In 1984, in line with his interest in Maori art, he attended the Te Maori Exhibition in New York, while he presented the Dr Bruce Gregory Trophy for Kaittaki Tane (Male Leader) as a gift from the heart for Maori who devote enormous time to kapa haka, his contribution to the traditional Maori performing arts and the pursuit of excellence.

Meanwhile some travelled from as far as Te Hapua and Te Kao when additions at Kaitaia Hospital were opened, leaving at 3am to attend the dawn ceremony. The hospital is the only one in the country with a whare nui, Dr Gregory organising and helping with the carvings for the whare, some of which were created by Duncan Kapa and others.

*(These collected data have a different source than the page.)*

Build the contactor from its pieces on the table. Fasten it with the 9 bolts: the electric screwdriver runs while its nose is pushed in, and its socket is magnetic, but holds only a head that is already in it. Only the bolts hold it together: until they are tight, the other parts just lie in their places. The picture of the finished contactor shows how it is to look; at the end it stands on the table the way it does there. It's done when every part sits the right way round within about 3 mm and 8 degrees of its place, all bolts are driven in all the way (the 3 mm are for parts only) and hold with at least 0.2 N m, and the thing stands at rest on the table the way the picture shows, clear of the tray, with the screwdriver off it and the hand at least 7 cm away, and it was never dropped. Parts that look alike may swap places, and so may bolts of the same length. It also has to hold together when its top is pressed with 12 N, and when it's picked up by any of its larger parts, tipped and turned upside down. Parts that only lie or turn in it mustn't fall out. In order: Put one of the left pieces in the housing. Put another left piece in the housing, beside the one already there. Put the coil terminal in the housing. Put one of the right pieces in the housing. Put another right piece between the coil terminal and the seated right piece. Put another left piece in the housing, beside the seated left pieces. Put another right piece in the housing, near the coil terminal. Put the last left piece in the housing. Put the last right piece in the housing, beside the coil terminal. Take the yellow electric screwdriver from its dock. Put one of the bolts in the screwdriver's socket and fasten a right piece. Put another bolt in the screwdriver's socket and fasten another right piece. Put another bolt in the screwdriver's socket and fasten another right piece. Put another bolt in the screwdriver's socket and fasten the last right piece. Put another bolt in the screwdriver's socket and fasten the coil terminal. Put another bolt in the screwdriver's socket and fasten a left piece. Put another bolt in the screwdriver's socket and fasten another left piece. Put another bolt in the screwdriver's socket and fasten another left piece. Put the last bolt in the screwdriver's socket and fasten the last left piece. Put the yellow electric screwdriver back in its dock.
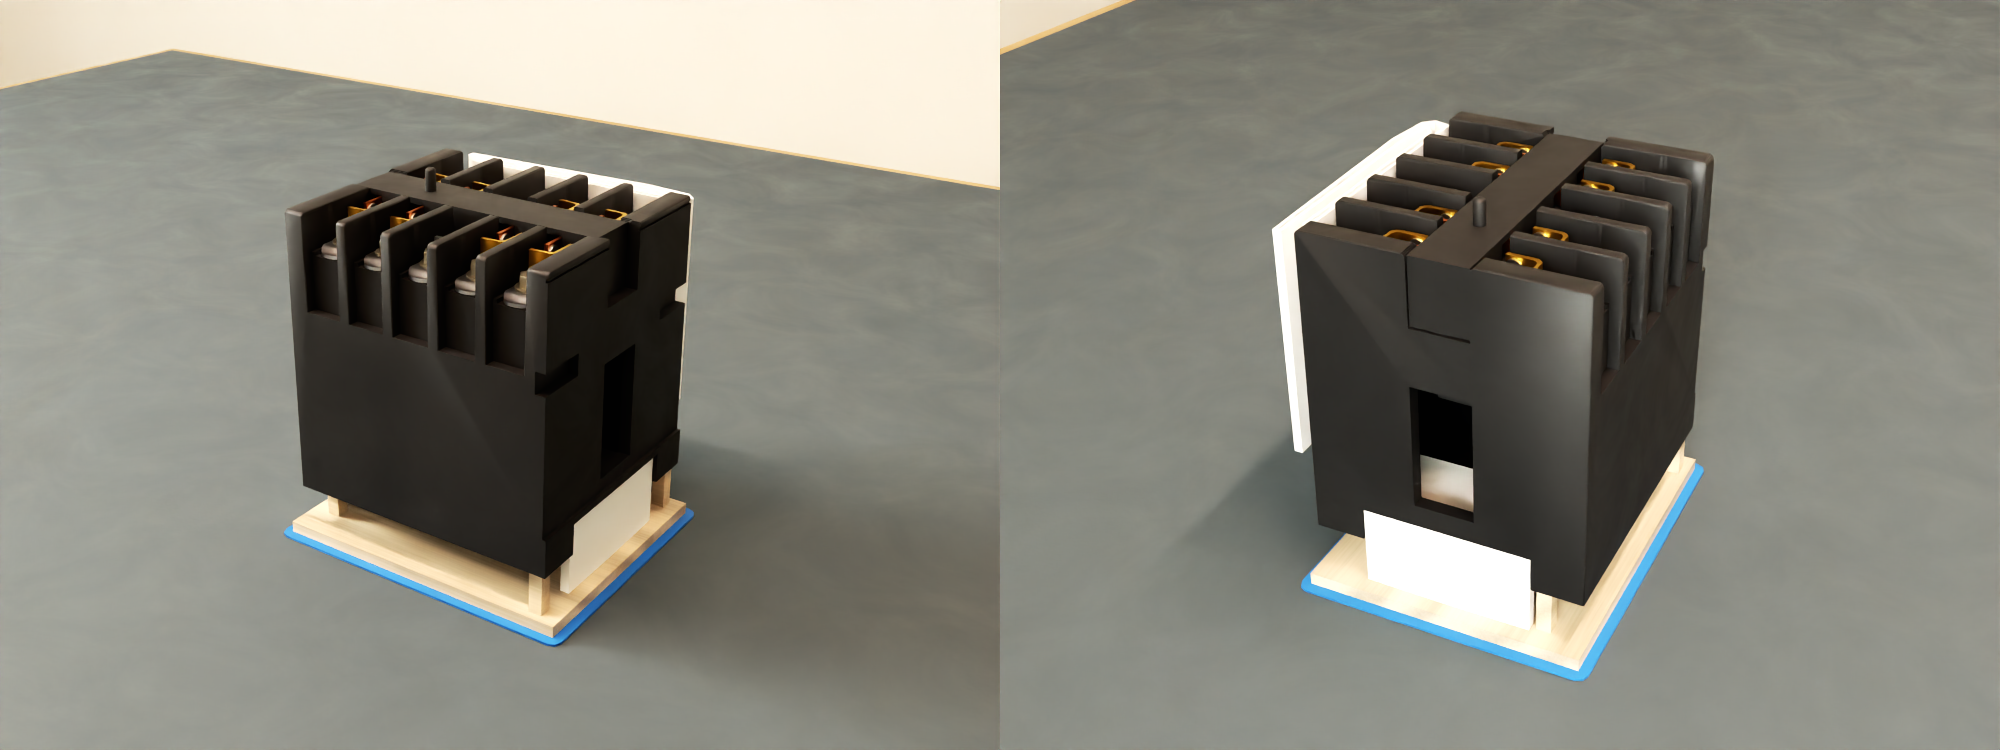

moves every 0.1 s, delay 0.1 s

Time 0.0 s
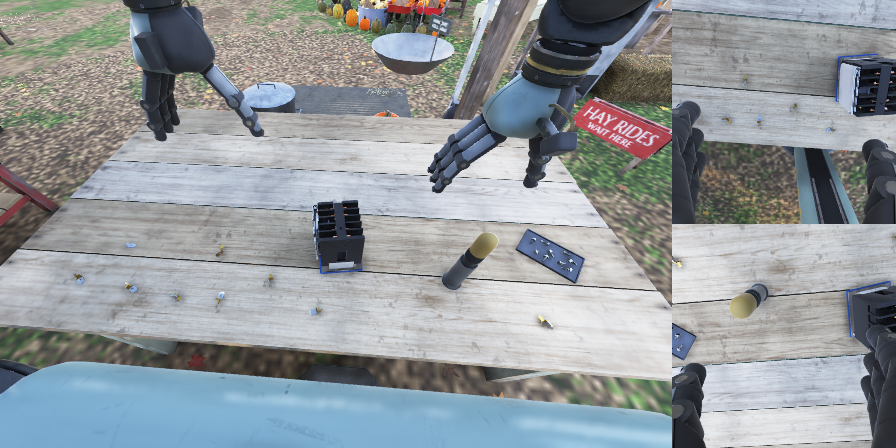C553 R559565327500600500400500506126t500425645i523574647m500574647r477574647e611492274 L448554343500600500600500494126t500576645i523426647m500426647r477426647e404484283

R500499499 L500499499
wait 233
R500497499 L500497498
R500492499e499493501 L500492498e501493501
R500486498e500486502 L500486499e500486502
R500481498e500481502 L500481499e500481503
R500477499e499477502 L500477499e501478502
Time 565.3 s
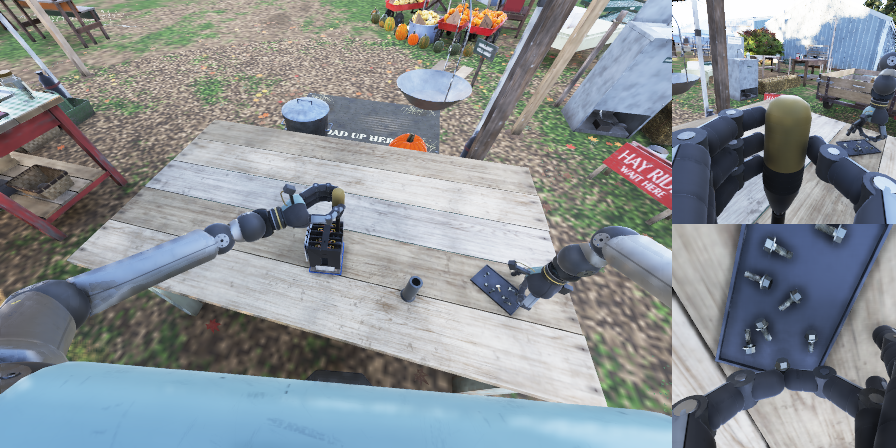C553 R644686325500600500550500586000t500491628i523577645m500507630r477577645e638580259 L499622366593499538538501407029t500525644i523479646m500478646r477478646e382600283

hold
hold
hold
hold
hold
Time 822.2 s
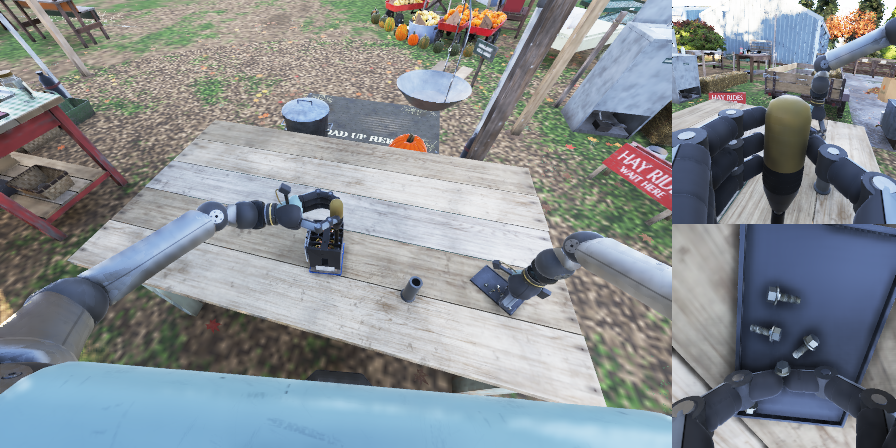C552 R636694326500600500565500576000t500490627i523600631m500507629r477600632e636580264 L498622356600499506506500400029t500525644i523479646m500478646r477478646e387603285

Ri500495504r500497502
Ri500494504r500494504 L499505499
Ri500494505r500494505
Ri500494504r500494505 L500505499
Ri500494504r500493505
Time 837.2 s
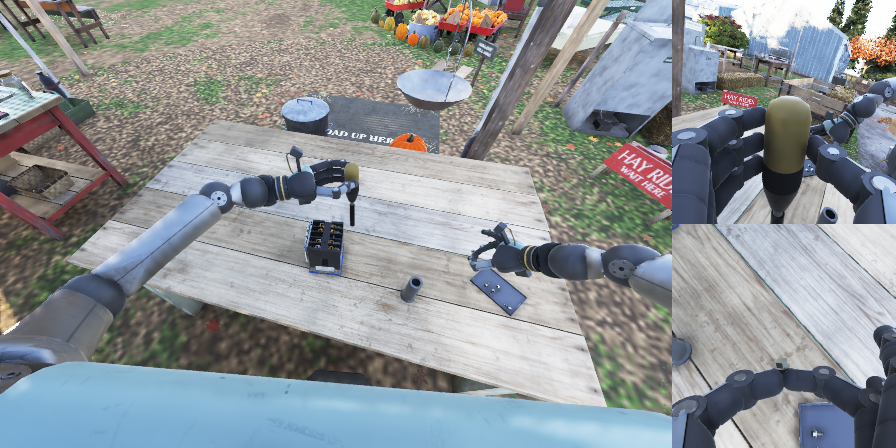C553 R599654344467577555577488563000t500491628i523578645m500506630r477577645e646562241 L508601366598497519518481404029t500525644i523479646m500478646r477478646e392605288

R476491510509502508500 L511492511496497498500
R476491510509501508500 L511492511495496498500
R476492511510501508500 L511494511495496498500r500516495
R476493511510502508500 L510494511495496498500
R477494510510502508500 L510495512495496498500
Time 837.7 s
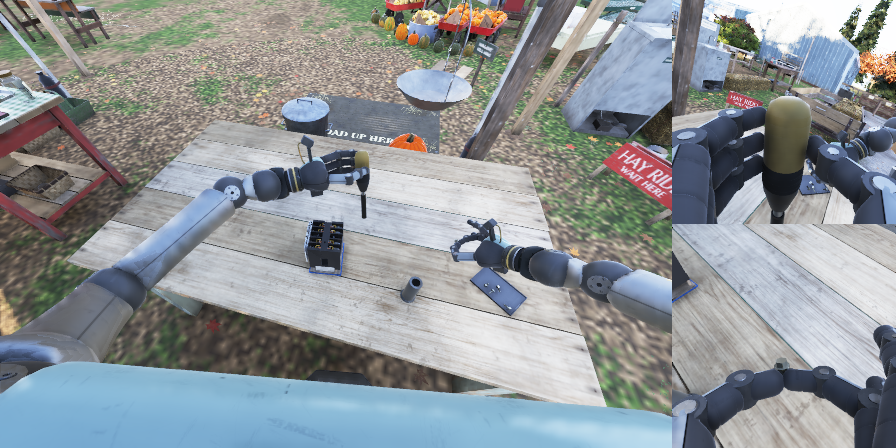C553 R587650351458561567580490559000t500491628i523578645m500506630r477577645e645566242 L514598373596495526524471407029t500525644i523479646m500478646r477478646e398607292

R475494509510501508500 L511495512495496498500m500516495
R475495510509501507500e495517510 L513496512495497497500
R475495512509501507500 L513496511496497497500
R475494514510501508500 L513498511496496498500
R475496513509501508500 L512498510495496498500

Dr Gregory was one of the committee that had decided that tupapaku were not to lie in the whare overnight, but, due to the mana and respect he had earned, he was allowed to lie there until the following day, when he was taken to his home marae.

In 2000 he became a trustee of Te Hauora o Te Hiku o Te Ika, where he again expressed his passion regarding Maori health and the employment of Maori to look after Maori. He advocated for the employment of Maori medical and non-medical staff to care for the needs of Maori, on the basis that Maori were best suited to take care of the needs and well-being of their own people.

His vision was for Maori to become financially autonomous rather than rely on government funding to improve their health and wellbeing.

In 2001, after establishing the nurse-led Maranga Mai Clinic in Kaitaia, the natural progression was to establish the trust's own GP clinic, and, with an eye ever on the future, to expand by purchasing local GP and dental practices.